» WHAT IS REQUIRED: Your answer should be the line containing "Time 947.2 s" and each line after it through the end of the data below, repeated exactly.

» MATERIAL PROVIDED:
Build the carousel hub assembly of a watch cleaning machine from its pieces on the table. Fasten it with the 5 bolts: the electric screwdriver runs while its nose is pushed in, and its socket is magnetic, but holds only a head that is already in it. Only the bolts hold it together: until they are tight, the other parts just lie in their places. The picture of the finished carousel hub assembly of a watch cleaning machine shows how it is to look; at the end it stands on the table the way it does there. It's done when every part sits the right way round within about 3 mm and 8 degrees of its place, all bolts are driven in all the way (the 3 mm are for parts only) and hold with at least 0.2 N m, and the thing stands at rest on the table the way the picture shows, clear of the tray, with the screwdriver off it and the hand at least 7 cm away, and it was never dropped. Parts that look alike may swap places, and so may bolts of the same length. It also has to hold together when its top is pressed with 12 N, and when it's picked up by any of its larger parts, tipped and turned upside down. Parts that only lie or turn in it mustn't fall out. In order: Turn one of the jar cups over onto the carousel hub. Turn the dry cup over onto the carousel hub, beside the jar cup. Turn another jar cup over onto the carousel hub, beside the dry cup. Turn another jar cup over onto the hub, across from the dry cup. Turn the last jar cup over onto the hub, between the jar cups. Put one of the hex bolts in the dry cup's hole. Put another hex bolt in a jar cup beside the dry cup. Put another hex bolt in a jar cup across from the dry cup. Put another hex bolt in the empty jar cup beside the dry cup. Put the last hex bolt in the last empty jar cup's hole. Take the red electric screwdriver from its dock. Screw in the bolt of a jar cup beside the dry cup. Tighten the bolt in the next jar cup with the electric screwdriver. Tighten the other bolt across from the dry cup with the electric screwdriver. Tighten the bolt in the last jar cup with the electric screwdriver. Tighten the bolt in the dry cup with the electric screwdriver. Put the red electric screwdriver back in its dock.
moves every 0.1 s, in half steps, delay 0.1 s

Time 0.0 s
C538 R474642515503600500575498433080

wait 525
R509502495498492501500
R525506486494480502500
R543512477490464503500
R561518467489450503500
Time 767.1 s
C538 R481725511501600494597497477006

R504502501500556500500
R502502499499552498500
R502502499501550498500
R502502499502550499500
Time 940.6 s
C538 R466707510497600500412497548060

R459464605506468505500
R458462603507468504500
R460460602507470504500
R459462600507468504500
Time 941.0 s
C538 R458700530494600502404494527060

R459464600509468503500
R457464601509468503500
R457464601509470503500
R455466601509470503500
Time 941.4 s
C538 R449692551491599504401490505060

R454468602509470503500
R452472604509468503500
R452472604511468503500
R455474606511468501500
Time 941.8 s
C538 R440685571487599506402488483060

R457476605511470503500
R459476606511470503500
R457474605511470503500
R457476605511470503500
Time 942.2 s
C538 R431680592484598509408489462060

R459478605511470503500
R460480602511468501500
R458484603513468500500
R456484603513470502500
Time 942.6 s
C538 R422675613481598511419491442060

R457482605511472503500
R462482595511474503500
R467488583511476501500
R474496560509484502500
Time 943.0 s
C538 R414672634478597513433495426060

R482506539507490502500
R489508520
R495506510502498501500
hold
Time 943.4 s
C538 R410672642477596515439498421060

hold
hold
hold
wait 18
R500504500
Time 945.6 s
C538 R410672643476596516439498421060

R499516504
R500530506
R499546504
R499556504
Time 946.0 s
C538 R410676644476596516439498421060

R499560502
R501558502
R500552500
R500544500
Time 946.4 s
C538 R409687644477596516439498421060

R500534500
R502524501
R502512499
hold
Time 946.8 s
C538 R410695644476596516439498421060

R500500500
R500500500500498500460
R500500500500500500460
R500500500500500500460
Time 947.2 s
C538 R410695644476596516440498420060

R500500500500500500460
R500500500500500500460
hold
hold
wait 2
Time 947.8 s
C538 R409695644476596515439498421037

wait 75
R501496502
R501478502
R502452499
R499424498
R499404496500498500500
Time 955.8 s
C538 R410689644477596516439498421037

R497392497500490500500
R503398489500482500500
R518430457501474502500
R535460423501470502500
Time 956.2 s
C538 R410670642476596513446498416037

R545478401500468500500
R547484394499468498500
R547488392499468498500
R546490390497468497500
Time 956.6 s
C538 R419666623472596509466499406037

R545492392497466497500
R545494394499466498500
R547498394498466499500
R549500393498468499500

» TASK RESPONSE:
Time 947.2 s
C538 R410695644476596516440498420060

R500500500500500500460
R500500500500500500460
hold
hold
wait 2
Time 947.8 s
C538 R409695644476596515439498421037

wait 75
R501496502
R501478502
R502452499
R499424498
R499404496500498500500
Time 955.8 s
C538 R410689644477596516439498421037

R497392497500490500500
R503398489500482500500
R518430457501474502500
R535460423501470502500
Time 956.2 s
C538 R410670642476596513446498416037

R545478401500468500500
R547484394499468498500
R547488392499468498500
R546490390497468497500
Time 956.6 s
C538 R419666623472596509466499406037

R545492392497466497500
R545494394499466498500
R547498394498466499500
R549500393498468499500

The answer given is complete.